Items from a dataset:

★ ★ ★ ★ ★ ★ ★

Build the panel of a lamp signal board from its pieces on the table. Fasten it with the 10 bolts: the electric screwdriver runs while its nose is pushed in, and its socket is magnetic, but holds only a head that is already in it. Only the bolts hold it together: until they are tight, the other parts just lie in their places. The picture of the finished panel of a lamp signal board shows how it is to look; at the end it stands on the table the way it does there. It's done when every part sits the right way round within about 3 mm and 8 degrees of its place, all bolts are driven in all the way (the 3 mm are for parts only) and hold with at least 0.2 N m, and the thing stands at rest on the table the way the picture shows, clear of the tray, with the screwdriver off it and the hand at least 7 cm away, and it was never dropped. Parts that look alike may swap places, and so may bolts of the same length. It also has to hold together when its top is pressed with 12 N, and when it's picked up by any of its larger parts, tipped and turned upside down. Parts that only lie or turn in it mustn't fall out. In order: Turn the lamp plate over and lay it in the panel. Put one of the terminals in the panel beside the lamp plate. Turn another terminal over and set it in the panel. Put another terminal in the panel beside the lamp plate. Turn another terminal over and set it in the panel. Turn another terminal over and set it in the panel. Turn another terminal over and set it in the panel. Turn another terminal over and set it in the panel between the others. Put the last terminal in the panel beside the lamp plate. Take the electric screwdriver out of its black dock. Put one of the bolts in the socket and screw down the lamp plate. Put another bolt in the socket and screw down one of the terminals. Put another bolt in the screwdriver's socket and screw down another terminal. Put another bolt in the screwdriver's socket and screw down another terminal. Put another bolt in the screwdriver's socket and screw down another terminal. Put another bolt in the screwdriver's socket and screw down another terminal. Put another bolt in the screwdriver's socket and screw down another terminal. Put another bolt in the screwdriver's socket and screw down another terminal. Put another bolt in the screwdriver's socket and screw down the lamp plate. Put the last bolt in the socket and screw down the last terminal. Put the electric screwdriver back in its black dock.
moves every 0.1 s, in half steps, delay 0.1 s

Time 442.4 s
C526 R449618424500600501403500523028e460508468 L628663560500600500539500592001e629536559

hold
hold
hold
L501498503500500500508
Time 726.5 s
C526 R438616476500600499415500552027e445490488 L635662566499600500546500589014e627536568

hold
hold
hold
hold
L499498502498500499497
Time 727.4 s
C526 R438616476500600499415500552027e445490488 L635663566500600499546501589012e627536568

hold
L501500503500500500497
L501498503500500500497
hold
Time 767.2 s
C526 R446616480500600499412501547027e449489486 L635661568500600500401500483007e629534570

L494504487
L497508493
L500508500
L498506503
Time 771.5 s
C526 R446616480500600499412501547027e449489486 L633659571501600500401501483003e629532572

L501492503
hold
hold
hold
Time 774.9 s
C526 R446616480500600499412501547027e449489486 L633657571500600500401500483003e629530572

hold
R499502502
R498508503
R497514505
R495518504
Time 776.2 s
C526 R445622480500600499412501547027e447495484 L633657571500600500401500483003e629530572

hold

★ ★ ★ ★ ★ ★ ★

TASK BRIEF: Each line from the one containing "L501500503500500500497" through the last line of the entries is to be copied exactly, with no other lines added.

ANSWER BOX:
L501500503500500500497
L501498503500500500497
hold
Time 767.2 s
C526 R446616480500600499412501547027e449489486 L635661568500600500401500483007e629534570

L494504487
L497508493
L500508500
L498506503
Time 771.5 s
C526 R446616480500600499412501547027e449489486 L633659571501600500401501483003e629532572

L501492503
hold
hold
hold
Time 774.9 s
C526 R446616480500600499412501547027e449489486 L633657571500600500401500483003e629530572

hold
R499502502
R498508503
R497514505
R495518504
Time 776.2 s
C526 R445622480500600499412501547027e447495484 L633657571500600500401500483003e629530572

hold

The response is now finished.